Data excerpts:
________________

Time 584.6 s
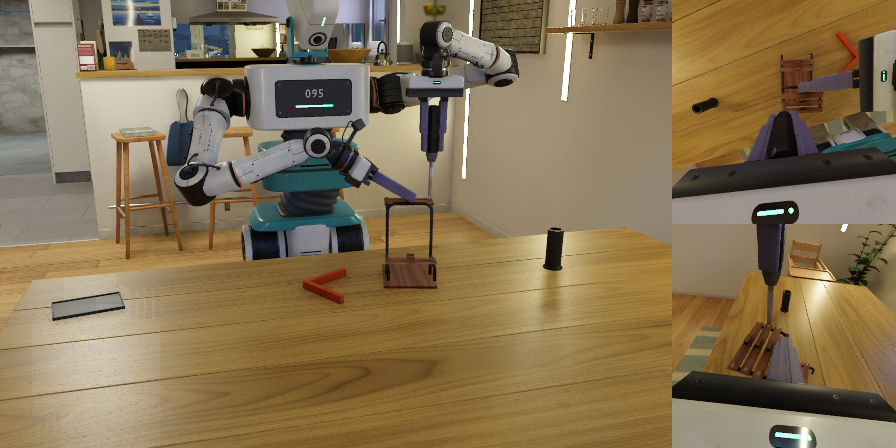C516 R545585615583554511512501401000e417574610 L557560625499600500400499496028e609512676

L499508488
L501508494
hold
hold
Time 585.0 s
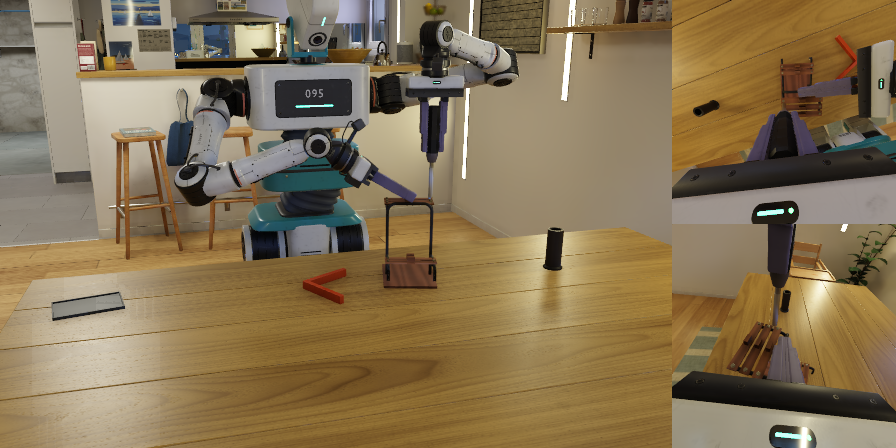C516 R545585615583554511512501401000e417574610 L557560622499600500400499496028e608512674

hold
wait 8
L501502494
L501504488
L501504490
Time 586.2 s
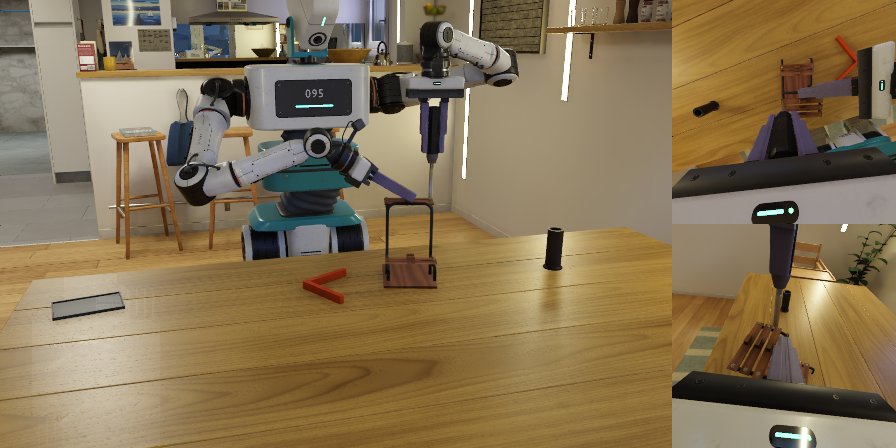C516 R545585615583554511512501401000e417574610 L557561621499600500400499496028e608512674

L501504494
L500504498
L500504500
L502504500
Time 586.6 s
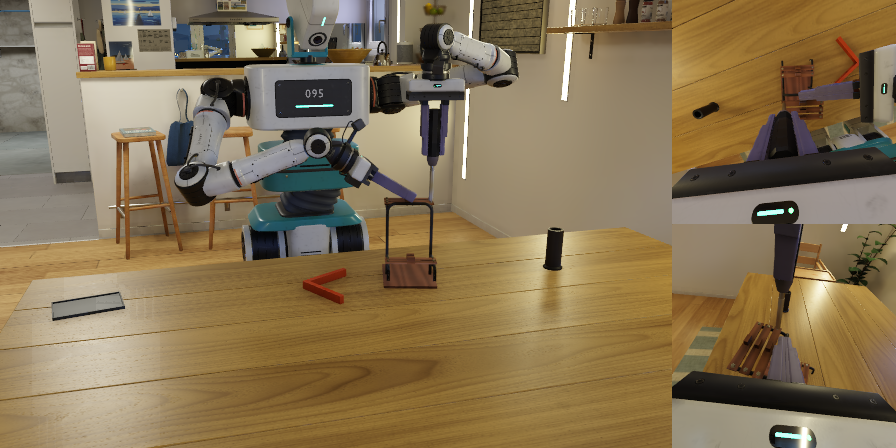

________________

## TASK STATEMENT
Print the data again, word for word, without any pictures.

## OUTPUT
Time 584.6 s
C516 R545585615583554511512501401000e417574610 L557560625499600500400499496028e609512676

L499508488
L501508494
hold
hold
Time 585.0 s
C516 R545585615583554511512501401000e417574610 L557560622499600500400499496028e608512674

hold
wait 8
L501502494
L501504488
L501504490
Time 586.2 s
C516 R545585615583554511512501401000e417574610 L557561621499600500400499496028e608512674

L501504494
L500504498
L500504500
L502504500
Time 586.6 s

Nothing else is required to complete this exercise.